Таким способом репортер выразил протест против присутствия в "своей" квартире постороннего мужика в трусах, получившего доступ к "его" жене.
И хотя квартира принадлежала мужику в трусах, и жена у мужика в трусах была своя собственная, а не корреспондентова, суд, досконально исследовав обстоятельства дела, пришел к выводу: "Журналистом руководило чувство глубокой личной обиды за попранную мужскую честь, ибо в тот момент он не мог знать наверняка, что гражданин в трусах гостит вовсе не у его жены, а у себя дома". Фемида проявила высшую житейскую мудрость и постановила: "Действия атакующей стороны квалифицировать как необходимую оборону своего, пусть в действительности и чужого, жилья от присутствия в нем посторонних лиц".
Суд вынес порицание корреспонденту за чрезмерное применение физической силы и обязал принести мужику в трусах письменное извинение через журнал "Сдохни Трезвым!", издаваемый Всероссийским Обществом Анонимных Алкоголиков и примкнувших к ним деградантов.
Одновременно суд вынес частное определение в адрес мужика в трусах, суть которого заключалась в том, что "хозяин квартиры не должен был открывать дверь, находясь в трусах, ибо тем самым он усилил и без того серьезные подозрения оппонента в своих неблагочестивых намерениях по отношению к "его" жене".
Суд указал мужику в трусах, что "при первом же попадании кулака в переднюю часть головы потерпевший должен был сгруппироваться, достать из трусов паспорт с пропиской по данному адресу и предъявить его нападавшему, а затем немедленно вызвать из спальной комнаты свою жену, чтобы инспектирующий чужую квартиру корреспондент убедился, что это не его жилье и, соответственно, жена, а товарища в трусах. При этом факт принадлежности жены также следовало удостоверить, предъявив бьющему и пинающему журналисту свидетельство о браке между потерпевшим в трусах и субъектом женского пола, выдаваемым за жену". Данный документ, как установил суд, "хранился в ночной рубашке жены мужа, отколошматенного в трусах, и, стало быть, обязанность его демонстрации целиком лежала на указанной жене".

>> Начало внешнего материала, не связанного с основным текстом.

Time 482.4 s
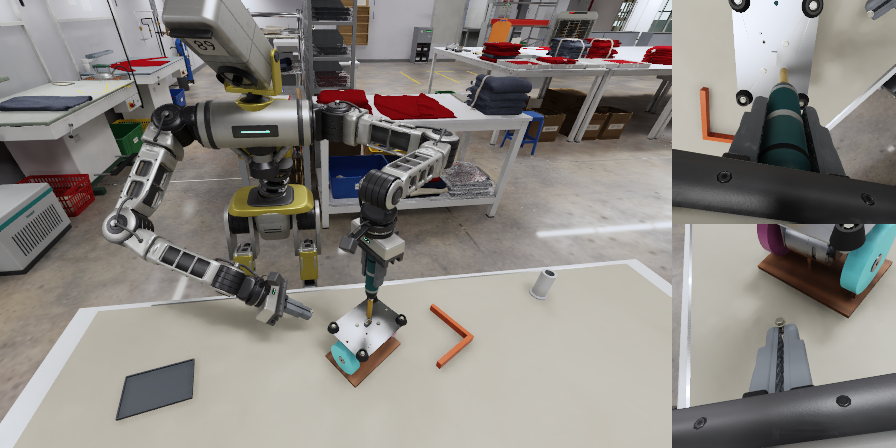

Ничего этого сделано не было. В этой связи, указал суд, "хозяин квартиры, пострадавший в результате появления перед чужим индивидом в легкомысленных трусах, присуждается к компенсации налетевшему корреспонденту стоимости лечебно-профилактических мероприятий по возвращению вывихнутого указательного пальца на правой руке в исходное положение, а также бутылки скоча "Red Leible" с черной этикеткой, разбитой о верхнюю часть головы потерпевшего, облаченного в одни интимные трусы".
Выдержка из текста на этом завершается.